Americans with college loans are being targeted by a growing number of scams seeking to take advantage of the confusion surrounding the Biden administration’s debt cancellation plan, government officials warn.
The Federal Communications Commission has pledged to crack down on robocalls asking former students for financial information under the guise of collecting or forfeiting payments.
Consumers are “likely talking to a scammer” if a robocall urges them to provide money, informs them of loan cancellation fees, or directs them to a website other than StudentAid.gov, the FCC said in its statement. application notice.
The FCC advisory follows separate alerts the White House, Federal Trade Commission and Department of Education issued last month as federal agencies work to shut down scams.
Officials say fraudsters flooded American smartphones with calls and texts whenever the Biden administration took action on student loans. Many fake emails, text messages, calls, and pop-up ads invoke President Biden by name.
The wave of scams began on August 24, when the president announced plans to forgive up to $20,000 in debt per borrower for millions of Americans.
Zulfikar Ramzan, chief scientist at Boston-based Aura, said the cybersecurity firm received reports of scam phone calls “within hours” of the announcement.
“Since the student loan cancellation was announced by the Biden administration in August, there has been a surge in the number of scam calls, emails, and sites claiming to offer students and alumni debt forgiveness,” Ramzan said in an email.
Scams follow a pattern of seeking financial information about the victim or charging too-good-to-be-true fees in exchange for debt forgiveness.
“Fraudulent parties posing as student loan officers or the federal government may text or email you with a link that takes you to a bogus site designed to steal your personal information,” Ramzan said. . “To not answer.”
Internet advertisements touting the scams communicate a false sense of urgency by using slogans such as “act now to qualify for student loan forgiveness before [Biden administration] the program is interrupted.
In a recent review of 242 Google ads related to student loan forgiveness, the nonprofit Tech Transparency Project found that nearly 12% were fraudulent.
Security experts say fraud increases every time the Biden administration announces changes to the federal student loan process.
On Monday, the Department of Education announced a sweeping overhaul of federal student loan guidelines aimed at making debt relief more accessible to borrowers.

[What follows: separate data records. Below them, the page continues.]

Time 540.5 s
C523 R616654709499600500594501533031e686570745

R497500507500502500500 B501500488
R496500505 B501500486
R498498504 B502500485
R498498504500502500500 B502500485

The department has also suspended federal student loan repayment seven times since the pandemic shutdowns began in March 2020, most recently pushing back the debt freeze to Dec. 31.

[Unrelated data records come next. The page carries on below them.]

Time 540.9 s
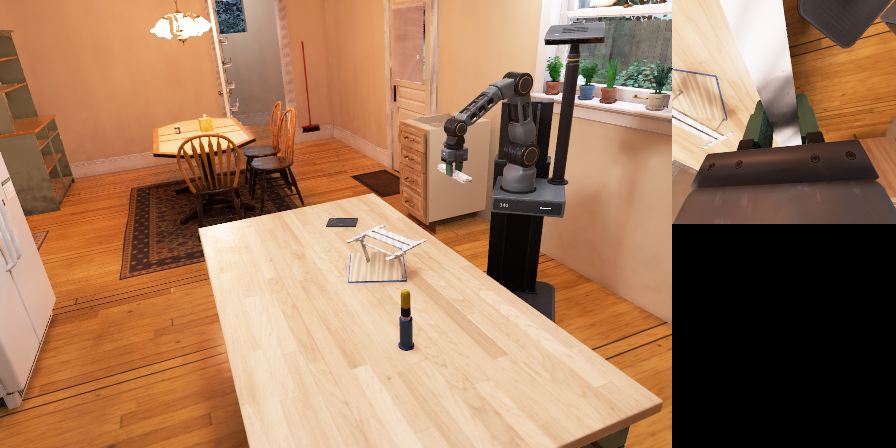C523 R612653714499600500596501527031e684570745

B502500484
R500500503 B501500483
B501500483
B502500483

“Scammers like to follow the news and use the news to rip off Americans with their hard-earned money,” said Giulia Porter, vice president of anti-spam and text-blocking app RoboKiller.
RoboKiller estimates that 6 billion robocalls and 31 million robotexts linked to student loan scams have cost US smartphone users more than $5 billion.
Ms Porter said the company first identified an increase in scams after the president’s announcement in August. That month, Americans received approximately 611 million robocalls and 9 million robotexts.
RoboKiller estimates that Americans could see another 5-10% spike in student loan robocalls by the end of this year.
The The FCC said Americans who believe they received a fraudulent call should avoid sharing personal or financial information, hang up, and report it to the federal government.
The agency also wants phone companies to crack down on fraudsters.
“We call on telephone companies to be extra vigilant and take decisive action to block student loan scam robocalls,” FCC Chairman Jessica Rosenworcel said in a statement. “We are prepared to act in any way possible and throw the book on call bots that illegally target consumers.”
James Quaid, founder and CEO of anti-fraud operator GoTalk Wireless, said student loan scammers see smartphones as the easiest way to reach people.
“As many of us are connected to our phones and now use our devices for all services, private and government, this is an easy way for fraudsters to connect with potential victims,” Mr Quaid said.